Optimising performance of Spark's Postgres database

November 30, 2023

On November 13th, we publicly launched Filecoin Station, a desktop app enabling everybody to participate in the Filecoin economy and earn FIL for contributing their spare computing resources & network bandwidth. (You can download the app here: https://www.filstation.app). The launch was a success, and our network grew from ~50 to more than ~1500 nodes in a few days. As of today, we have 4000 nodes running. We quickly discovered that our database was having a hard time keeping up with the increased load.

TL;DR

Setting up observability for Postgres performance requires a bit of work, but it gives you valuable insights into the performance of your database.
Often, you can reduce database load by optimizing other parts of your system first, e.g., caching the HTTP responses. Adding more indices is not always the most impactful change.
Using Postgres for time-series data gives you a fast start but does not scale well. Instead of querying the raw data for visualizations, consider periodically calculating aggregated statistics and storing them in a different table (or a time-series database).

Metrics

While I had plenty of ideas of what could be optimized, I wanted to focus on the most impactful changes and have data to boast about my impact. If you can not measure it, you can not improve it.

The first step was to improve our tooling and start observing the performance of our Postgres database. Initially, I was thinking about the following metrics:

queries per second
query duration (p50, p90)

After a quick search on the internet, I realized there are more aspects I should care about:

fetch, insert, update, and delete throughput
proportion of index scans over total scans
CPU load
memory use

Let’s get to work!

We are hosting our backend services and the database on Fly.io and use Grafana to visualize metrics reported by our systems. Fortunately, Fly.io is already ingesting Postgres metrics (docs) into a managed Prometheus instance that we can query from our managed Grafana dashboards (docs).

Queries per second

Visualizing queries per second is easy. I just copied the query from the Fly.io Metrics dashboard:

sum(irate(
  pg_stat_database_xact_commit{app="your-db-app"}[15s]
)) by (datname) + sum(irate(
  pg_stat_database_xact_rollback{app="your-db-app"}[15s]
)) by (datname)

Query duration

Observing how long it takes to execute queries is surprisingly difficult. The only relevant metric provided by Fly.io is pg_stat_activity_max_tx_duration. I decided to stick with this one for the time being.

max(pg_stat_activity_max_tx_duration{app="your-db-app"}) by (datname)

Query throughput

I adapted the queries from Fly.io’s built-in dashboard to show only queries from the Spark API application. For each metric I am interested in, I created a new query in the Grafana visualization.

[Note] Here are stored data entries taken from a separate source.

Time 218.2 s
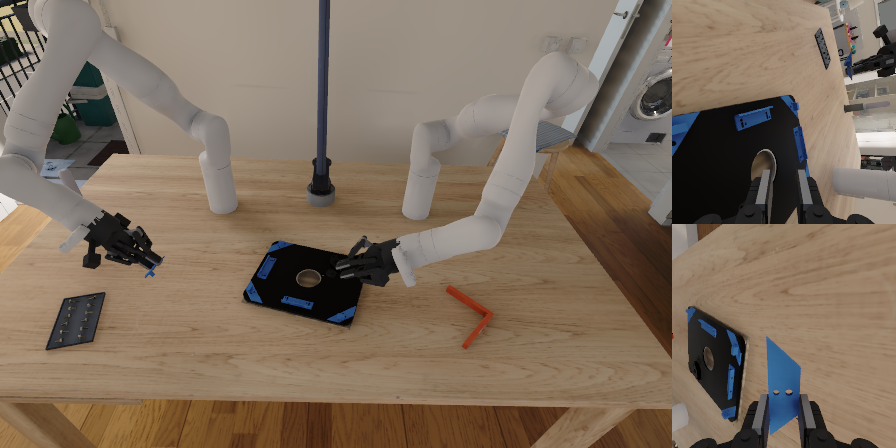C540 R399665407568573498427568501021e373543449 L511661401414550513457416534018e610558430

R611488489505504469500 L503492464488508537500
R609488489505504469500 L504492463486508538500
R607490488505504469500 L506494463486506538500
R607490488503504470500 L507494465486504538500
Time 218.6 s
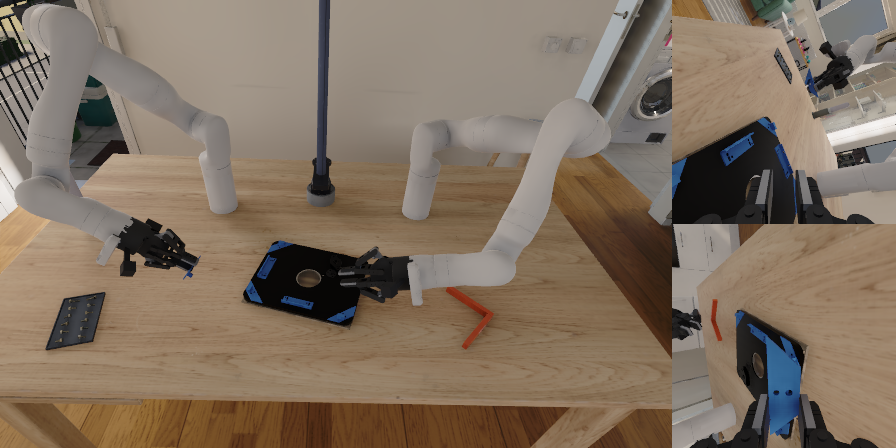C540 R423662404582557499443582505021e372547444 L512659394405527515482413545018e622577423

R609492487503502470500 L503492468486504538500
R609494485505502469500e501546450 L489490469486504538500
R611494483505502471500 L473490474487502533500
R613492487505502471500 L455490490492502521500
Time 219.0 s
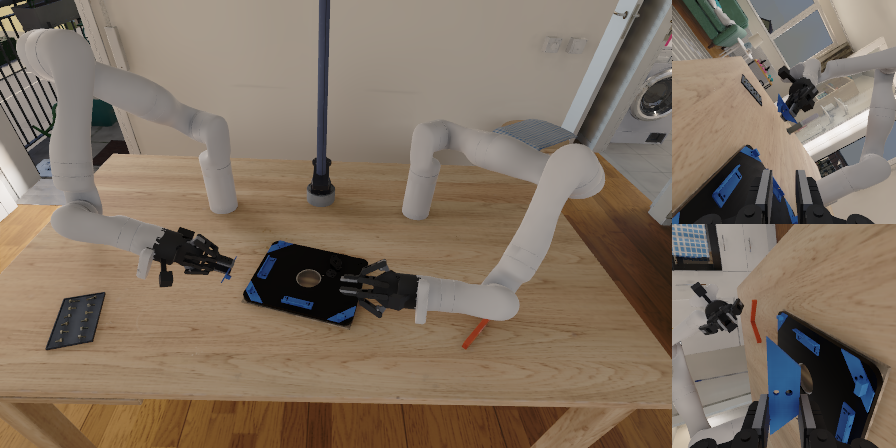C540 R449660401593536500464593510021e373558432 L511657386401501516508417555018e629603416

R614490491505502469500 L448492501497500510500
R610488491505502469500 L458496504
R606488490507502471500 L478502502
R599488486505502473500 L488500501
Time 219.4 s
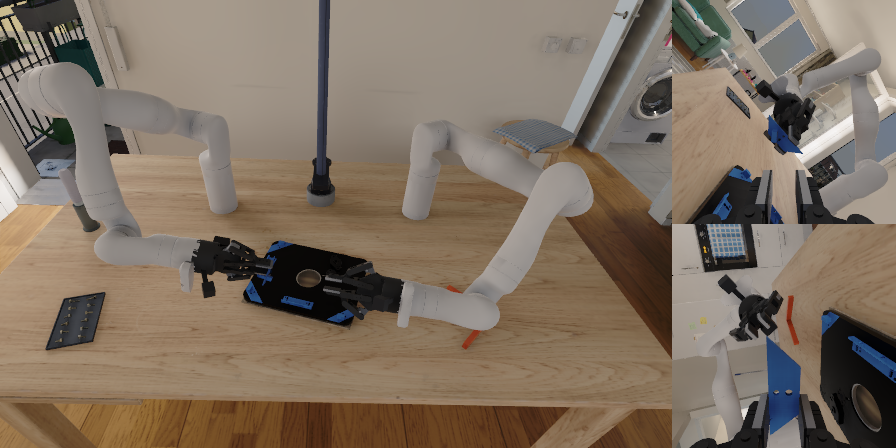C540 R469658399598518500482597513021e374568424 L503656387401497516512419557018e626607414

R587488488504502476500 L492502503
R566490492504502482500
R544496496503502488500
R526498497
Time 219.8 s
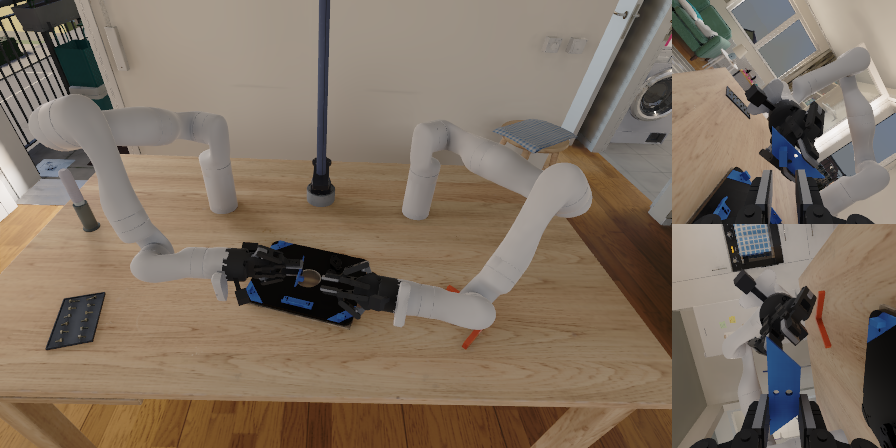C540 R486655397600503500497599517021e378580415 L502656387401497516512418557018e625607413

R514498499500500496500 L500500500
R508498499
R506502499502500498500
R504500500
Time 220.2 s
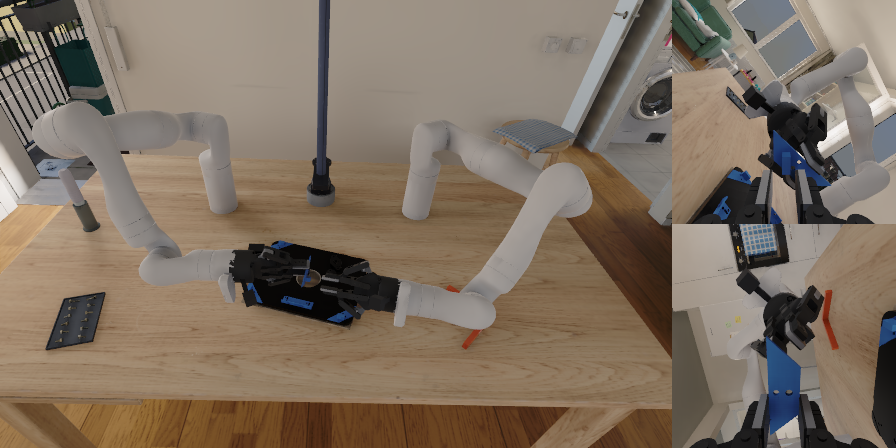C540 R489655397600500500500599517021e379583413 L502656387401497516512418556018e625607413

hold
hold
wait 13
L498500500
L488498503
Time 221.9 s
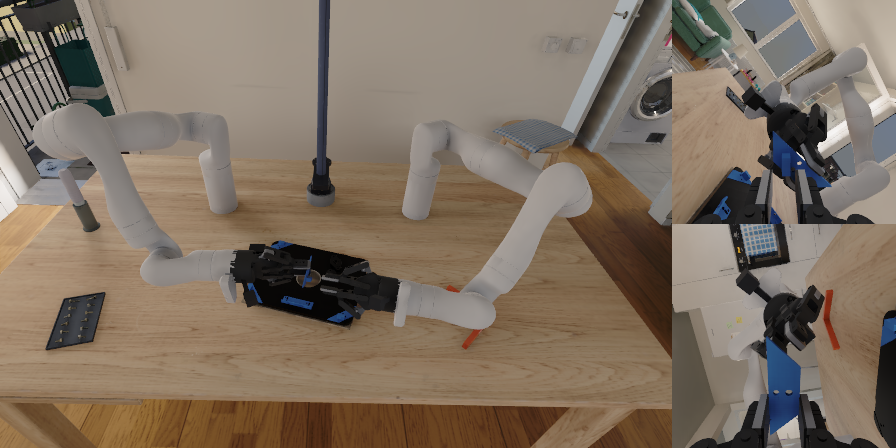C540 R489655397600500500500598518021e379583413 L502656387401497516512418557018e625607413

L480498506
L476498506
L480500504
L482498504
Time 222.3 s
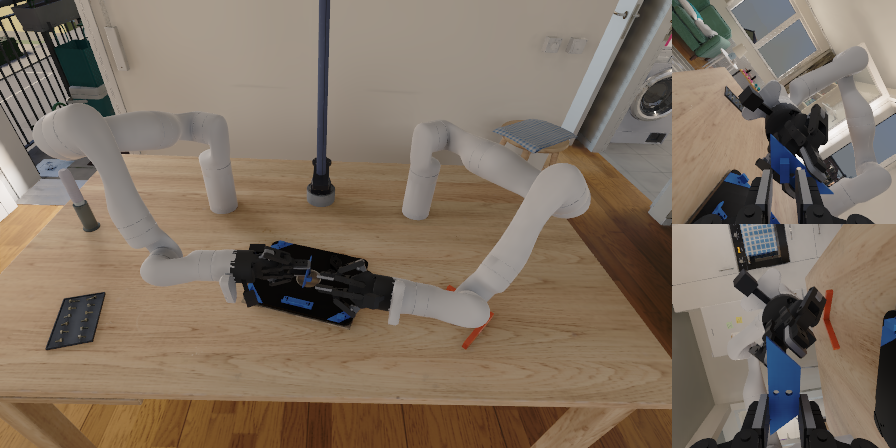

sum(irate(pg_stat_database_tup_returned{app="your-db-app", datname="your-db-name"}))

List of metrics:

pg_stat_database_tup_fetched
pg_stat_database_tup_inserted
pg_stat_database_tup_updated
pg_stat_database_tup_deleted

Rows loaded vs. rows returned

Ideally, the number of rows loaded should be close to the number of rows returned on the database. This indicates that the database is completing read queries efficiently — it is not scanning through many more rows than it needs to in order to satisfy read queries. A low ratio indicates that the data may not be properly indexed.

sum(irate(
  pg_stat_database_tup_fetched{app="your-db-app", datname="your-db-name"}
  /
  pg_stat_database_tup_returned{app="your-db-app", datname="your-db-name"}
))

Postgres' terminology is a bit confusing; you can learn more in Datadog’s article about PostgreSQL monitoring here.

Index scans vs total scans

This needs idx_scan and seq_scan from pg_stat_user_tables, which is unfortunately not provided by Fly.io.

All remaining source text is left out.